Figure 8. Comparative analysis of gene signature expression patterns and enriched pathways in HNSCC, cervical lesions, and anal lesions.

(A) Heatmap visualization of HNSCC gene signature across our sample cohort, grouped by immune score within each diagnosis category. Additionally, the epidermal differentiation score is displayed. (B) Heatmap visualization of the ASCC gene signature expression profile in HNSCC samples organized by subtype classification according to Zhang et al., 2016 (48). (C) Heatmap visualization of CSCC gene signature across our sample cohort grouped by immune score within each diagnosis category. (D) Heatmap visualization of the ASCC gene signature across cervical lesions, arranged in ascending order based on the immune gene profile within each diagnosis category.

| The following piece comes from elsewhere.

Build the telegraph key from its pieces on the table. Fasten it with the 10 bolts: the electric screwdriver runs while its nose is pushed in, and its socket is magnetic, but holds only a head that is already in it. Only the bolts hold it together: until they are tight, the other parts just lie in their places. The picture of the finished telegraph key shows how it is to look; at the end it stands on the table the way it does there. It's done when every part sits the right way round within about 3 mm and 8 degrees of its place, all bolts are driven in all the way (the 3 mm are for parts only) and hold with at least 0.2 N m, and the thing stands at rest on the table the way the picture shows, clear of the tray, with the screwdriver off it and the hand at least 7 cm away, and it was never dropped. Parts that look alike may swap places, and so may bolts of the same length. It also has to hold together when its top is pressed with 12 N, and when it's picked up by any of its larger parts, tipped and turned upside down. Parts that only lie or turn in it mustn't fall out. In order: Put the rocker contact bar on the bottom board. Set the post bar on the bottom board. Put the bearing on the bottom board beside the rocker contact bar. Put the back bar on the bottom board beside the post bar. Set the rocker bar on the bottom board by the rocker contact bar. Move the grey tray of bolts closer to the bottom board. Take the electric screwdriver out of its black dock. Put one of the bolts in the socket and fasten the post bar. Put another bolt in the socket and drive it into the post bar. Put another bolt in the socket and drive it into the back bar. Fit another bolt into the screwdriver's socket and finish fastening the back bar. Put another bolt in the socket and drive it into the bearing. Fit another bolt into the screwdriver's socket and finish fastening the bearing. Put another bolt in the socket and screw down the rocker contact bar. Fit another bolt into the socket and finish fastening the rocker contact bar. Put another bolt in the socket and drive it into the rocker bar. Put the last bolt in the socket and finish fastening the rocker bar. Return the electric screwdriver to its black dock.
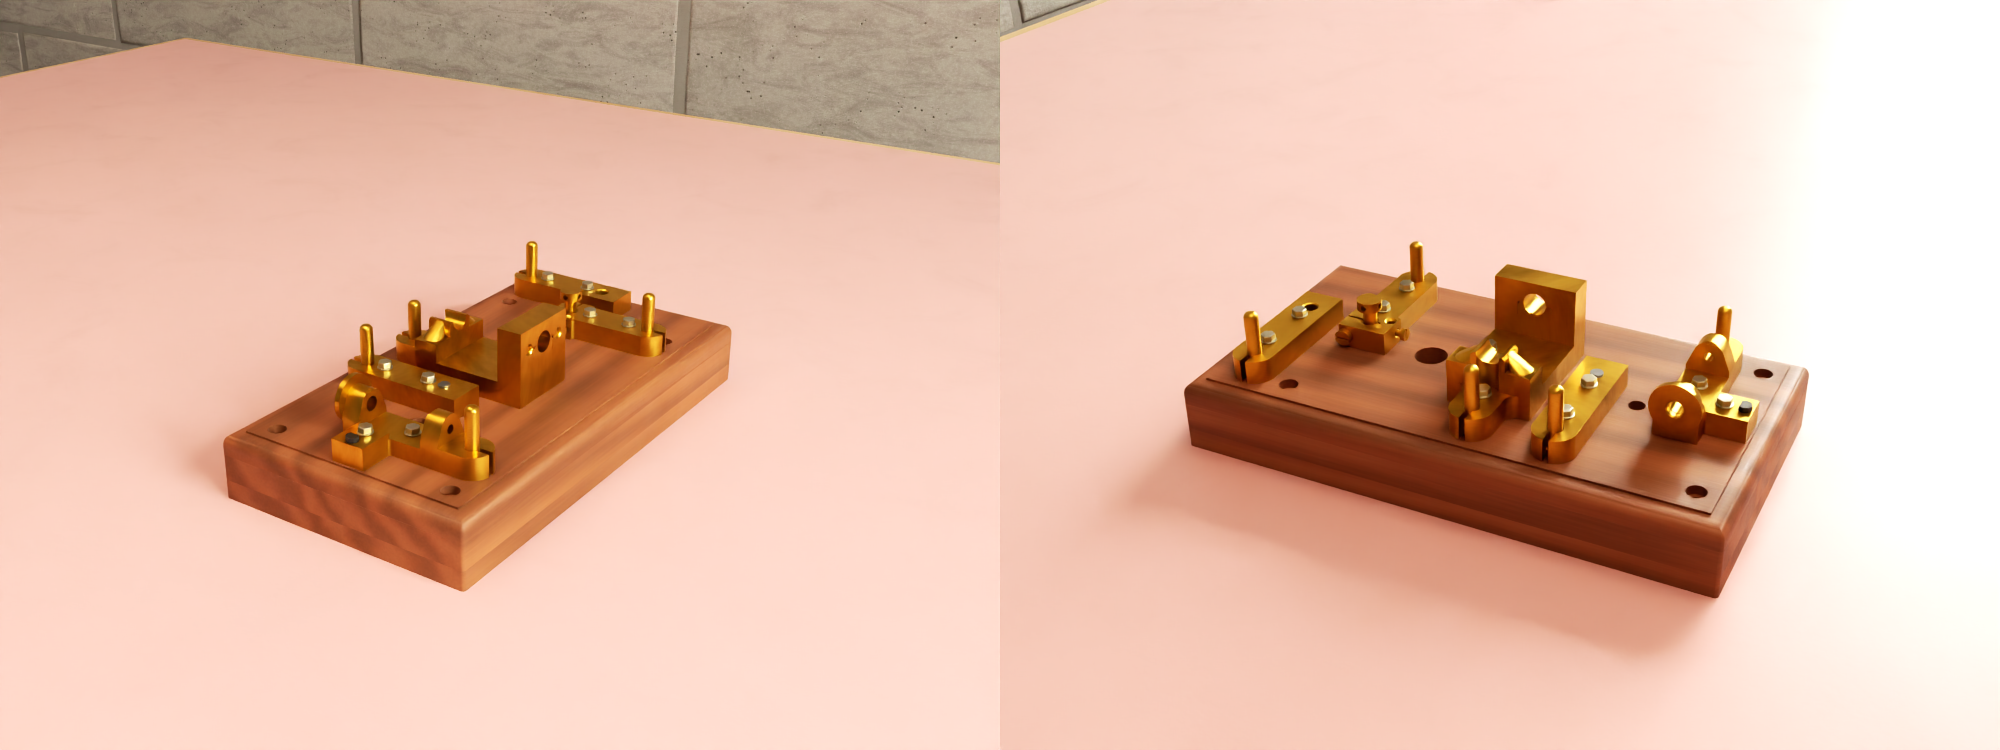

Figure 9. Mutational profiles among squamous cell carcinomas.

(A) Tile plot of the most prevalent somatic cancer driver mutations identified in 23 ASCC cases through transcriptome-based sequencing. The upper color-coded bars provide an indication of the immune signature score and HR-HPV status for each respective sample. On the left bar plot, the proportions of somatic mutations within each group are presented, relative to the total number of cases in that specific group. TSG, tumor suppressor gene. (B) Comparative frequency of the mutations identified in the ASCC cohort with respect to CSCC and HNSCC retrieved from the TCGA cohorts.